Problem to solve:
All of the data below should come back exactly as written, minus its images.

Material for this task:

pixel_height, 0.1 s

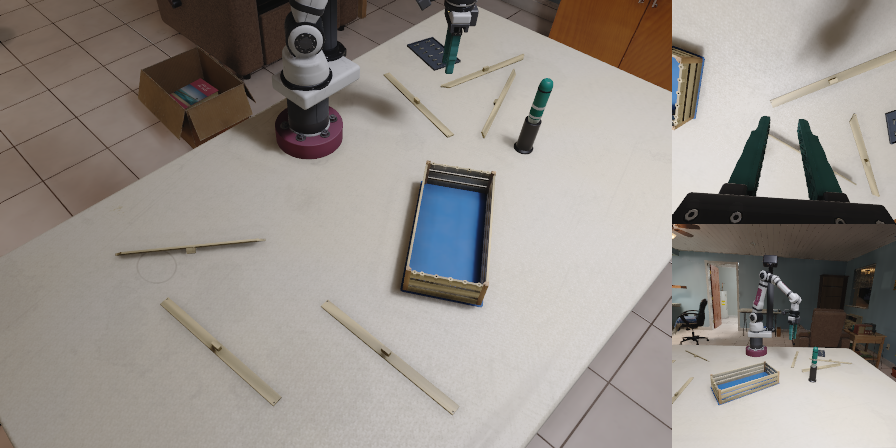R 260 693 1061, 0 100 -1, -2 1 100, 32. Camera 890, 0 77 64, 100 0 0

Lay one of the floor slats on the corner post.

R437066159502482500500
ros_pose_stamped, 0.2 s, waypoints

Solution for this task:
pixel_height, 0.1 s

R 260 693 1061, 0 100 -1, -2 1 100, 32. Camera 890, 0 77 64, 100 0 0

Lay one of the floor slats on the corner post.

R437066159502482500500
ros_pose_stamped, 0.2 s, waypoints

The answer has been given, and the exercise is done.